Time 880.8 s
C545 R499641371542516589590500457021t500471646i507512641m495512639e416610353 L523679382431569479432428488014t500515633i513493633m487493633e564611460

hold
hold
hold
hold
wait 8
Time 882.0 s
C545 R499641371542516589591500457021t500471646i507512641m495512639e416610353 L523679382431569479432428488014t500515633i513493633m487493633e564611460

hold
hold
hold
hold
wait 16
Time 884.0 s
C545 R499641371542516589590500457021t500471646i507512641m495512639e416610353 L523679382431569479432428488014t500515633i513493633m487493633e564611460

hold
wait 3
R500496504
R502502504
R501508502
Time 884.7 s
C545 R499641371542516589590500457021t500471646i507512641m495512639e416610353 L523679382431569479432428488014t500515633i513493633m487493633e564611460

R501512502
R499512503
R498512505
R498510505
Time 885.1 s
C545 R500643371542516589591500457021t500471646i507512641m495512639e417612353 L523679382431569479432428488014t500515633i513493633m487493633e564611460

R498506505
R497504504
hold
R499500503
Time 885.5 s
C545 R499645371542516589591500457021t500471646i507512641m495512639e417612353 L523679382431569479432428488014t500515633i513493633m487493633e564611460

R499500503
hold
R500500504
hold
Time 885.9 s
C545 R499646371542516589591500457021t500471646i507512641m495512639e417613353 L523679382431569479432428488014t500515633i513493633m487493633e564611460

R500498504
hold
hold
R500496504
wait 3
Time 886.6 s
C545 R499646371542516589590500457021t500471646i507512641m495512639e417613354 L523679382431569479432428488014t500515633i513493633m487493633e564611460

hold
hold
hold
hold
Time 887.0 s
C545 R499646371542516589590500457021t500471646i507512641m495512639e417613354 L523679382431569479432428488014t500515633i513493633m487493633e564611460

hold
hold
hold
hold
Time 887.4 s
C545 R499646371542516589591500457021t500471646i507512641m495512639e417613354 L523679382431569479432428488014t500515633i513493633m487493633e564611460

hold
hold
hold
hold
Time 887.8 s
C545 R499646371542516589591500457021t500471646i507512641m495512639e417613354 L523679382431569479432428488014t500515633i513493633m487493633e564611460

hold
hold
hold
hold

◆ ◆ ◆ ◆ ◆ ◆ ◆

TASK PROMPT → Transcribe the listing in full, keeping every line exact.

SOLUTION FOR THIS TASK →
Time 880.8 s
C545 R499641371542516589590500457021t500471646i507512641m495512639e416610353 L523679382431569479432428488014t500515633i513493633m487493633e564611460

hold
hold
hold
hold
wait 8
Time 882.0 s
C545 R499641371542516589591500457021t500471646i507512641m495512639e416610353 L523679382431569479432428488014t500515633i513493633m487493633e564611460

hold
hold
hold
hold
wait 16
Time 884.0 s
C545 R499641371542516589590500457021t500471646i507512641m495512639e416610353 L523679382431569479432428488014t500515633i513493633m487493633e564611460

hold
wait 3
R500496504
R502502504
R501508502
Time 884.7 s
C545 R499641371542516589590500457021t500471646i507512641m495512639e416610353 L523679382431569479432428488014t500515633i513493633m487493633e564611460

R501512502
R499512503
R498512505
R498510505
Time 885.1 s
C545 R500643371542516589591500457021t500471646i507512641m495512639e417612353 L523679382431569479432428488014t500515633i513493633m487493633e564611460

R498506505
R497504504
hold
R499500503
Time 885.5 s
C545 R499645371542516589591500457021t500471646i507512641m495512639e417612353 L523679382431569479432428488014t500515633i513493633m487493633e564611460

R499500503
hold
R500500504
hold
Time 885.9 s
C545 R499646371542516589591500457021t500471646i507512641m495512639e417613353 L523679382431569479432428488014t500515633i513493633m487493633e564611460

R500498504
hold
hold
R500496504
wait 3
Time 886.6 s
C545 R499646371542516589590500457021t500471646i507512641m495512639e417613354 L523679382431569479432428488014t500515633i513493633m487493633e564611460

hold
hold
hold
hold
Time 887.0 s
C545 R499646371542516589590500457021t500471646i507512641m495512639e417613354 L523679382431569479432428488014t500515633i513493633m487493633e564611460

hold
hold
hold
hold
Time 887.4 s
C545 R499646371542516589591500457021t500471646i507512641m495512639e417613354 L523679382431569479432428488014t500515633i513493633m487493633e564611460

hold
hold
hold
hold
Time 887.8 s
C545 R499646371542516589591500457021t500471646i507512641m495512639e417613354 L523679382431569479432428488014t500515633i513493633m487493633e564611460

hold
hold
hold
hold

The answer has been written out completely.